Coordinating the Disbursement of EB5 Funds can be Tricky

Rohit Kapuria: It can be somewhat tricky when the EB5 lender needs to disburse funds into the project because the EB5 funds are just sitting in the New Commercial Enterprise’s (NCE) operating account and the construction loan is being disbursed. Michael, have you seen a situation where there is a requirement that the construction loan must be completely exhausted before another source of funding comes in, or can they both go into that pool and the borrower is able to utilize both, because from my perspective I get uncomfortable if the EB5 money is sitting in the NCE's operating account for 8 or 9 months and construction is close to being done. I want to fund before construction is complete.

Michael Gibson: Yeah absolutely, you want it to fund before construction is over. It's kind of interesting because in a typical construction project, the borrower will be required to fund all of its equity into the project before it can draw down a dollar of the construction loan.

And it's basically balanced so that when you get to the end of the project you've zeroed out the budget meaning, the equity plus the construction loan will fund all the dollars going into the project. If there's any excess costs, the borrower is obligated to fund those costs and, if borrower fails to do so, it triggers the completion guarantee so the borrower or guarantor goes back into its pocket to come up with that money.

When EB5 comes into a project, sometimes it is replacing that initial equity that went into the deal and sometimes it's funding construction draws that are going to happen in the future. So you want the money into the project before construction is complete and how you document that and how you show the flow of funds depends on factors we just talked about, in other words, whether it's going to be replacing equity that's already been put into the project or funding new draws.

Ronald Fieldstone: The other factor that is also common today is that developers are getting bridge financing to cover the gap and usually at pretty high interest rates. 

EB5 money is allocated to pay back the bridge loan, which is perfectly permissible under USCIS guidelines.

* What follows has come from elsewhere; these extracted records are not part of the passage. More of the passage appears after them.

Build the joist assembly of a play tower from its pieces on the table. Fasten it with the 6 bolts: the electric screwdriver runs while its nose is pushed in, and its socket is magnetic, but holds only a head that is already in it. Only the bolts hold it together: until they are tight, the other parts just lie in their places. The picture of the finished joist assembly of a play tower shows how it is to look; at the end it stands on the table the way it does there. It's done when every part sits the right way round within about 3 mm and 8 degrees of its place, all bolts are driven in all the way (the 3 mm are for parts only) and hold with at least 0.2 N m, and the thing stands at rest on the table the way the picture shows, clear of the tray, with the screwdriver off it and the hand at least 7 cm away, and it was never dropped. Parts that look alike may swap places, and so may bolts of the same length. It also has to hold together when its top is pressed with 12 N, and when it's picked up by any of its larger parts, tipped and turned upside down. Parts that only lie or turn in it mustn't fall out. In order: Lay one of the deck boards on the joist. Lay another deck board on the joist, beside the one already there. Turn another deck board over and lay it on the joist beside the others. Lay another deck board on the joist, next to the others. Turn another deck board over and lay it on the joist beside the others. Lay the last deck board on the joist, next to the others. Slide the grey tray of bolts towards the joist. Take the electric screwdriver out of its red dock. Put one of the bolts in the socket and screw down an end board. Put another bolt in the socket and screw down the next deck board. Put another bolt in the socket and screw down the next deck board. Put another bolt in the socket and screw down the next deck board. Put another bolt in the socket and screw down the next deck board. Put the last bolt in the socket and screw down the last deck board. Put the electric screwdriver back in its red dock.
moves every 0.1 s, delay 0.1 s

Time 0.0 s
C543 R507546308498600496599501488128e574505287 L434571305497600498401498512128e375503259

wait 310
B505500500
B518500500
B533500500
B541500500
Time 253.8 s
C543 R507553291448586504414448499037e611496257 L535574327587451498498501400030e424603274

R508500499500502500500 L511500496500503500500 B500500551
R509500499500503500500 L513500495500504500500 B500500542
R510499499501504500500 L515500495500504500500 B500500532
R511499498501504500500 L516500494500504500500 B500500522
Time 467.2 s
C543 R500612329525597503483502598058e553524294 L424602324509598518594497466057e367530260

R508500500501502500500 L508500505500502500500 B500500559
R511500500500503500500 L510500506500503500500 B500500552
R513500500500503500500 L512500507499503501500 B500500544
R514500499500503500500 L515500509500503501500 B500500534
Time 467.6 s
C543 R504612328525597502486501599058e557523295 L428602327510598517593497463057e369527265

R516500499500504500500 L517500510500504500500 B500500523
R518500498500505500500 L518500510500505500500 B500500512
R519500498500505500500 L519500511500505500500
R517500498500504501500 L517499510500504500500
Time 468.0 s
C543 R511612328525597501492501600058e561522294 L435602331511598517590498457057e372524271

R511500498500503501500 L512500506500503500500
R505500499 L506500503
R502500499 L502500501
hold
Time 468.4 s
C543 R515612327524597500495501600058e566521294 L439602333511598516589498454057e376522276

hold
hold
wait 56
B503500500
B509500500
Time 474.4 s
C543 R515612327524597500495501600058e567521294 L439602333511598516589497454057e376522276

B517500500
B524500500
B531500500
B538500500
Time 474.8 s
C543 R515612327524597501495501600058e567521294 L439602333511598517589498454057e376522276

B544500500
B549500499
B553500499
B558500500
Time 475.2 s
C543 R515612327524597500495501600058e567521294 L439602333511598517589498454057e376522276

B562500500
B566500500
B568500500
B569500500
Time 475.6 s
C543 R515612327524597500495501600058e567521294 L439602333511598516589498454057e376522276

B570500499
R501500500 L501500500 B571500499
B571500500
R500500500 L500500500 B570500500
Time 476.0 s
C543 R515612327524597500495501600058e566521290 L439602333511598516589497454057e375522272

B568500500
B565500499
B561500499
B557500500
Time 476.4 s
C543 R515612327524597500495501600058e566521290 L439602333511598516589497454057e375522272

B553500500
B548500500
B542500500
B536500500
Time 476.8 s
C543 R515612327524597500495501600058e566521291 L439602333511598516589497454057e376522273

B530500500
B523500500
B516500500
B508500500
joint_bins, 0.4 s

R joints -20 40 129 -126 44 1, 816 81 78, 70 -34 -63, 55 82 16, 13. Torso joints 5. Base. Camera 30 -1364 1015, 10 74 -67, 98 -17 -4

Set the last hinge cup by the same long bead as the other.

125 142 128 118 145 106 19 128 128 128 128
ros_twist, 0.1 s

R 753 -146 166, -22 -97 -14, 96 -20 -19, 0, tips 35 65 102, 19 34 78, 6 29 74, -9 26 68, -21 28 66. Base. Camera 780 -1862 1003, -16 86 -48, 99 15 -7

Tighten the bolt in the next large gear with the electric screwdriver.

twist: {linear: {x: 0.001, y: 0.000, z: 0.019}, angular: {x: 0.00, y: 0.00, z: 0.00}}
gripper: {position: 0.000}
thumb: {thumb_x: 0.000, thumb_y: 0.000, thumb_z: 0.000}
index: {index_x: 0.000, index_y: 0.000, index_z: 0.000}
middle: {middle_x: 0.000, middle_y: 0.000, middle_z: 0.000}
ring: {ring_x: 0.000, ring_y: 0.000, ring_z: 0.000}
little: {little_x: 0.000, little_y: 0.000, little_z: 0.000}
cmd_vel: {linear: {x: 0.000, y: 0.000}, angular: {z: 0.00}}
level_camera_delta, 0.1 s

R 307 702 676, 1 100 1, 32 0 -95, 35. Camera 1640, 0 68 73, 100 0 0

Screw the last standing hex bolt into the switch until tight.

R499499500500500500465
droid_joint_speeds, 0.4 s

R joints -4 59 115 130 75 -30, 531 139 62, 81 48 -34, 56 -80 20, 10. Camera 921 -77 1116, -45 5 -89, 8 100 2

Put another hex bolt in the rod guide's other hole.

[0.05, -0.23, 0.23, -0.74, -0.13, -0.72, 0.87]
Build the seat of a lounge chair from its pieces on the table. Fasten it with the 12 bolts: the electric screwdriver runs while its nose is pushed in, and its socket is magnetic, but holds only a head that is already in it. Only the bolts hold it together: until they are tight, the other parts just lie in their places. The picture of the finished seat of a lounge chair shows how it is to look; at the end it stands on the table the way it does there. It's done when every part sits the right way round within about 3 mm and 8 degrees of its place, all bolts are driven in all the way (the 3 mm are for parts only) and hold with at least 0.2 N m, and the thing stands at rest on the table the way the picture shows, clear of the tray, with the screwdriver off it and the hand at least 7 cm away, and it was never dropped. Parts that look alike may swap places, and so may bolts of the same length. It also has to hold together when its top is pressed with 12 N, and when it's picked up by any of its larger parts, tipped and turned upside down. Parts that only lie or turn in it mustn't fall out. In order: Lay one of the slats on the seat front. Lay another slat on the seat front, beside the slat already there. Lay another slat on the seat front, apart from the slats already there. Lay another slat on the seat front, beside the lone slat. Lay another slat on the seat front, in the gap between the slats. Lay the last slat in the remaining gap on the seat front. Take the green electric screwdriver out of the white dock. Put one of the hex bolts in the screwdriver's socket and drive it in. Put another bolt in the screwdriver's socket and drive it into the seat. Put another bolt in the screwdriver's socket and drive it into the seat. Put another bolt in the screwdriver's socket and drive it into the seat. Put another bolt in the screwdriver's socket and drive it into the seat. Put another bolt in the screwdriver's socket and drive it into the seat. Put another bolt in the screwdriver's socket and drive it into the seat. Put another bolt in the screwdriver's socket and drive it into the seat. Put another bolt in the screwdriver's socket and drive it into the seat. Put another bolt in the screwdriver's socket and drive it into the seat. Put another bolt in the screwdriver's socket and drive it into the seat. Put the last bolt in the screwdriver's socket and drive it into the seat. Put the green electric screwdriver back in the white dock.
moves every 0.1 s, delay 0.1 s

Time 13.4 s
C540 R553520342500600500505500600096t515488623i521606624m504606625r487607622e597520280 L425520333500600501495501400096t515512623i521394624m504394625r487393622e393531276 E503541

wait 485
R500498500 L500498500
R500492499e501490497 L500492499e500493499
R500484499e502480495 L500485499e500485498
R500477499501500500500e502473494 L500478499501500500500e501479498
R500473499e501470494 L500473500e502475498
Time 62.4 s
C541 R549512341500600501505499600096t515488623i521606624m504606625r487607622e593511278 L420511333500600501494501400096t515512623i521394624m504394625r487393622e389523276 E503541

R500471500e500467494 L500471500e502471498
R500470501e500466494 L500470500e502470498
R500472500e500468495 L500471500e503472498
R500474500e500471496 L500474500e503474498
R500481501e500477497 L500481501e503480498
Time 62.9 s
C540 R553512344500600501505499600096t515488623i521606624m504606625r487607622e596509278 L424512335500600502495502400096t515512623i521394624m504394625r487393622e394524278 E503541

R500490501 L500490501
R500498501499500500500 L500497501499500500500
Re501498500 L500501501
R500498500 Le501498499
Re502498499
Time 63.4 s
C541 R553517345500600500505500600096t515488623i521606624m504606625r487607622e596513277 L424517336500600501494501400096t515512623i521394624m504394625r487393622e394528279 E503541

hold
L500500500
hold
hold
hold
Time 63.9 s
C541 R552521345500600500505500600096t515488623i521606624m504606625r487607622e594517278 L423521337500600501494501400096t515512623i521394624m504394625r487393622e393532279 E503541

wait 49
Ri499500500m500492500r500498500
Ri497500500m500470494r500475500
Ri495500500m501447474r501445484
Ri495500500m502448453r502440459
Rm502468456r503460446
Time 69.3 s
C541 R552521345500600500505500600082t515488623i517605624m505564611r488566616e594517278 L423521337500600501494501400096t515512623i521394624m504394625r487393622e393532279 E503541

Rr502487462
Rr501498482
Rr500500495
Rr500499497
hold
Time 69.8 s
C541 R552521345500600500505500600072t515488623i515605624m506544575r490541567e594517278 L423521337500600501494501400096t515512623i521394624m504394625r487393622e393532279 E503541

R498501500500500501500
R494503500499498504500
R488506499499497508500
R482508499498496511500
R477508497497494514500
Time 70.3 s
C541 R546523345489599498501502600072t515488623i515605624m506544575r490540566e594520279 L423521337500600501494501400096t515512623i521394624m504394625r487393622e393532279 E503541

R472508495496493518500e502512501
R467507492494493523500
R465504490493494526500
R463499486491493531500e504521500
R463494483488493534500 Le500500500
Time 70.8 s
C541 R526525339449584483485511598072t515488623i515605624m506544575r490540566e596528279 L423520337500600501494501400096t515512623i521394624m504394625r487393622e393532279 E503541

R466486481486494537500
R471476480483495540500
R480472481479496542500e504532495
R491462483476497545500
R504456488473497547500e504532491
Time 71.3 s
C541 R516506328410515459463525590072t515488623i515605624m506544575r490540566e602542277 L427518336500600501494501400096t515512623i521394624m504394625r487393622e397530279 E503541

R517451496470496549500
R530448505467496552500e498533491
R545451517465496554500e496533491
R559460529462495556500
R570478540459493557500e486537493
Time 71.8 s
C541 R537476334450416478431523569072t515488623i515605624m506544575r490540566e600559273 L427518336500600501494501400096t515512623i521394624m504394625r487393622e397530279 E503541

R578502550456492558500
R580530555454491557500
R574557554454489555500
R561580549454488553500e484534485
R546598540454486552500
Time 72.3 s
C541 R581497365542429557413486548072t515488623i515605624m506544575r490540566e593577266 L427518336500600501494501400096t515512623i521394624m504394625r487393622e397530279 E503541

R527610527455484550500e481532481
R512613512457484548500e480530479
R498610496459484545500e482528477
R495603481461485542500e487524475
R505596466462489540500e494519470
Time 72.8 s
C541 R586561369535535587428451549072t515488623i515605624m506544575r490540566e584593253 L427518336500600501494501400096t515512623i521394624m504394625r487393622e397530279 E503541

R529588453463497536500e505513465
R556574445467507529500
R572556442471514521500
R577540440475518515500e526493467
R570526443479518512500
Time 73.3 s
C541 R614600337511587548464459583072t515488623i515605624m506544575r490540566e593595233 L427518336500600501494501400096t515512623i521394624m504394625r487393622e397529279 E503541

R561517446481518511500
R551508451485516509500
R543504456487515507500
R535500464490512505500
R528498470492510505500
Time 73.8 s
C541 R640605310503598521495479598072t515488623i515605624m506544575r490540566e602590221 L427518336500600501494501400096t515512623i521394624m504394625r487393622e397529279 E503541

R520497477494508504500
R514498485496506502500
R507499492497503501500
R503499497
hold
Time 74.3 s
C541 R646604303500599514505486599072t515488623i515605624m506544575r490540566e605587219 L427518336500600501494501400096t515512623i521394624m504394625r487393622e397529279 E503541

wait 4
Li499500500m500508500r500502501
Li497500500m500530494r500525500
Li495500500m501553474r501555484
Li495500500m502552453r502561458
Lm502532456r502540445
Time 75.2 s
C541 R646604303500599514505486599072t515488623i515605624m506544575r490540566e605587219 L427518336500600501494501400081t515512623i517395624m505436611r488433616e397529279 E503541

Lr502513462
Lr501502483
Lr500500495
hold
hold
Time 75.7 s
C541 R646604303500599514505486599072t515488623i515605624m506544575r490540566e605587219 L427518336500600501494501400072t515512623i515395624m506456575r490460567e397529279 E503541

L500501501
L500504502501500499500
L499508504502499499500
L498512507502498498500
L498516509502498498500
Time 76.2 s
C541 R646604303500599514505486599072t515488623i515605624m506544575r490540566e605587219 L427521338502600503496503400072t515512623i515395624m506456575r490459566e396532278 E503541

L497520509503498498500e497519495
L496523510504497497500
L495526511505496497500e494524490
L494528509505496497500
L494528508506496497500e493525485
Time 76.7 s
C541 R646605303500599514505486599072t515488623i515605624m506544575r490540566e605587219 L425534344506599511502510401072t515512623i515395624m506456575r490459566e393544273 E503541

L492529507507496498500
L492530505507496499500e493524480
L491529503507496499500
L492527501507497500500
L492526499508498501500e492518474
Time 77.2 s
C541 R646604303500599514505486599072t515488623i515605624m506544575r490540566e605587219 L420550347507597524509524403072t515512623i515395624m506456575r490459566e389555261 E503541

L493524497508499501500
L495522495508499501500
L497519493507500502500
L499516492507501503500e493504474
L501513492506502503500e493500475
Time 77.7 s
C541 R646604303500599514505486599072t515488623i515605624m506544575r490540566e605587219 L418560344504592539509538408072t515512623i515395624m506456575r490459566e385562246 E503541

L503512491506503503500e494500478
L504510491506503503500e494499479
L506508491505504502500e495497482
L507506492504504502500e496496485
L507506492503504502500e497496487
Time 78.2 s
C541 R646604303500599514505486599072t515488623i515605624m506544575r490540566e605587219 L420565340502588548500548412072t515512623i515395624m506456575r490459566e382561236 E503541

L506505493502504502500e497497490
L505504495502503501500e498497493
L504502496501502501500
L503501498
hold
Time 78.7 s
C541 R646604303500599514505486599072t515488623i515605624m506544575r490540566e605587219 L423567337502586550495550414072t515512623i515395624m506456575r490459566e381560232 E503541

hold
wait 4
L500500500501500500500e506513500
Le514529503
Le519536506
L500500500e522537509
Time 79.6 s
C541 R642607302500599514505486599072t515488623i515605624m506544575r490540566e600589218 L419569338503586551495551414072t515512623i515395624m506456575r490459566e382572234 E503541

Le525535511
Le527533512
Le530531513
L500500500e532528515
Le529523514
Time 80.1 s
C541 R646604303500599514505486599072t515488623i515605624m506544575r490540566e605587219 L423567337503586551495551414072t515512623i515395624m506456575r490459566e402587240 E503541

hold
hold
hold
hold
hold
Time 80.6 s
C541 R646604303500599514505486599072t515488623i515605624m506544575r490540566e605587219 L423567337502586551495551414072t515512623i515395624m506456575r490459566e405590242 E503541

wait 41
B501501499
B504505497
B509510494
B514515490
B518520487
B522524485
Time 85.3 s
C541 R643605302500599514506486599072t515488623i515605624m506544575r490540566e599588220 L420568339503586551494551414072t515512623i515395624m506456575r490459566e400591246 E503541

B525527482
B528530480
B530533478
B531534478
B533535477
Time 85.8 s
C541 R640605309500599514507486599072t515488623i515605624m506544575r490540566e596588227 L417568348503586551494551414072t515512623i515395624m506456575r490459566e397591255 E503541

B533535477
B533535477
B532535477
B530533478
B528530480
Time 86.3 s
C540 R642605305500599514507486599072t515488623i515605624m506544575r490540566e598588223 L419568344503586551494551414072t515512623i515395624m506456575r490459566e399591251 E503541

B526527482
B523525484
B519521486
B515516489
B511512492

The bridge funding jump starts the project, while money is being raised or being held in escrow pending certain conditions being satisfied. 

The developer, together with the consent of the senior lender gets a traditional short term mezzanine bridge loan, usually one year with a 6-month extension, at a fairly high interest rate, and then that bridge lender requires the EB5 company together with the consent of the developer (borrower) to enter into some type of tri-party agreement whereby as money comes out of escrow and into the EB5 company account (NCE), the EB5 company has something akin to a lock box where the money automatically goes to pay down the bridge. 

The problem is you've got to make sure that the bridge money is utilized exactly like the EB5 money would have been utilized to pay project costs that are within the budget as approved by ‘Matter of Ho’ and thus result in job creation. So you have to make sure that if you’re replacing bridge money, that bridge money needs to be funded in an identical manner and for the same purpose as EB5 capital.

Rohit Kapuria:  It doesn't necessarily mean that EB5 money must go in only for hard construction and can't go into soft construction, so long as that was contemplated in the economic impact report. As long as some other source of funding within that capital stack was utilized we should be fine. 

But, you are correct that from an intention prospective, if we tell USCIS this is how we're going to utilize the EB5 funds (to pay down the bridge loan) then that's the intent we must follow because we could have problems down the line with material changes.